La Presidente georgiana Salome Zurabishvili con il Primo ministro armeno Nikol Pashynian.

Esaminiamo, allora, il peggiore dei casi possibili. Ovvero lo scenario nel quale, essendosi inasprito lo scontro fra le forze belligeranti, Russia o Turchia (o entrambe) volessero intervenire direttamente sul campo. In questo caso, il maggiore timore riguarderebbe Mosca. Ankara, dati i propri rapporti con Tbilisi, non forzerebbe la mano nel chiedere “permesso di transito” alla Georgia. E data la situazione sul campo, a netto vantaggio dell’Azerbaigian, è meno probabile che abbia necessità di intervenire. Al contrario, l’Armenia in difficoltà necessita senz’altro degli aiuti di Mosca.
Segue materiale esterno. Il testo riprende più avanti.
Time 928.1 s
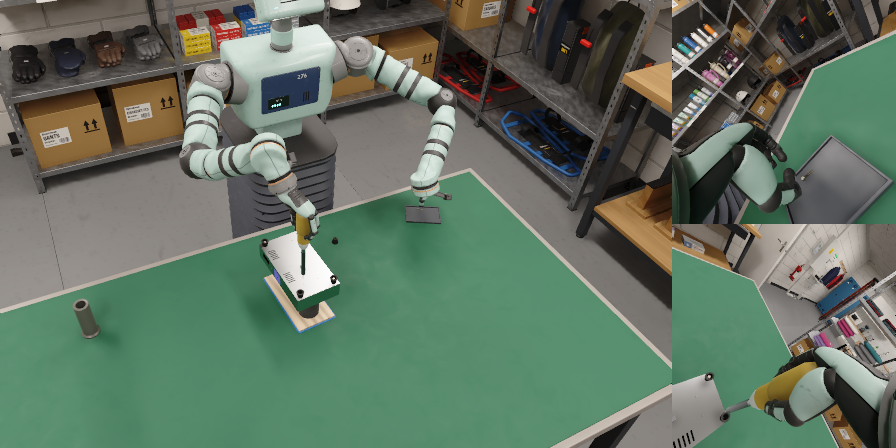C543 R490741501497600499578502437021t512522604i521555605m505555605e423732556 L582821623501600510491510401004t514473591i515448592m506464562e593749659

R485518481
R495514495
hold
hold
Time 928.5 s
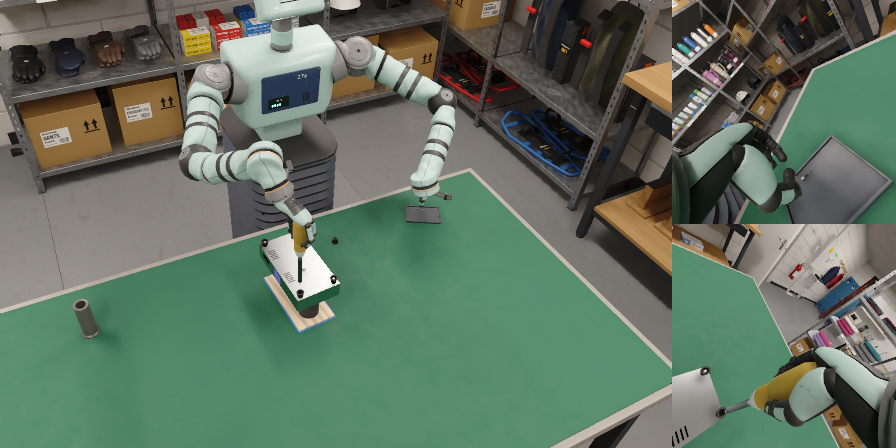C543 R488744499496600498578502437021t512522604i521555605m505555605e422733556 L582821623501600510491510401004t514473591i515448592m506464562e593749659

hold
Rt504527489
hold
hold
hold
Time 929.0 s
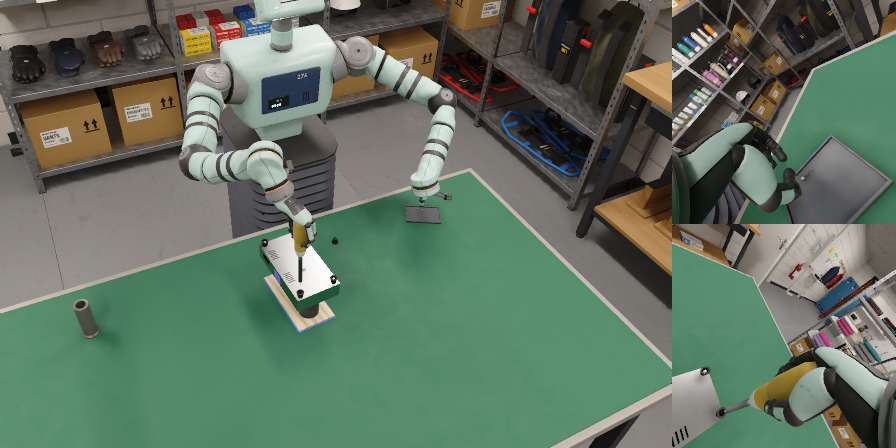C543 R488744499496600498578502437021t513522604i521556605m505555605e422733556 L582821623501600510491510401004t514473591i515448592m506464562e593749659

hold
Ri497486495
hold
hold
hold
E benché sia possibile che un ruolo attivo e incisivo dell’Iran risulti in ciò sufficiente, almeno in una prima fase, si è già parlato di una piccola stazione russa apparsa improvvisamente vicino a Berdzor/Lachin – anche se la natura di questa base non è stata confermata.

Se la Russia, in nome del CSTO, dovesse intervenire, potrebbe farlo esclusivamente passando per Tbilisi, a 40 km dalla quale, in seguito al conflitto del 2008, sono stazionate truppe russe. Se Mosca chiedesse a Tbilisi il permesso di transito, dunque, la Georgia si troverebbe di fronte a un drammatico dilemma: consentirle di raggiungere Yerevan senza scontri, e di conseguenza non solo piegarsi alla volontà del nemico, ma anche rischiare le furie di Ankara; negarle il permesso e rischiare che essa decida di transitare comunque – invadendo così la Georgia. In questo caso le furie di Ankara andrebbero verso Mosca, e nel timore di uno sbilanciamento degli esiti nel Nagorno-Karabakh, il rischio di uno scontro diretto fra Turchia e Russia sul territorio georgiano è da prendere in considerazione.

Nessuno vuole trovarsi in uno scenario di questo genere. Un nuovo Medio Oriente nel Caucaso è qualcosa che il mondo intero non può permettersi. É per questo che, se la speranza georgiana di una de-escalation del conflitto è un’ovvietà, per la comunità internazionale comprendere ciò che è davvero in ballo in Nagorno-Karabakh è dovere.

Claudia Palazzo

Articolo originariamente apparso su “Osservatorio Russia” il 30 ottobre 2020.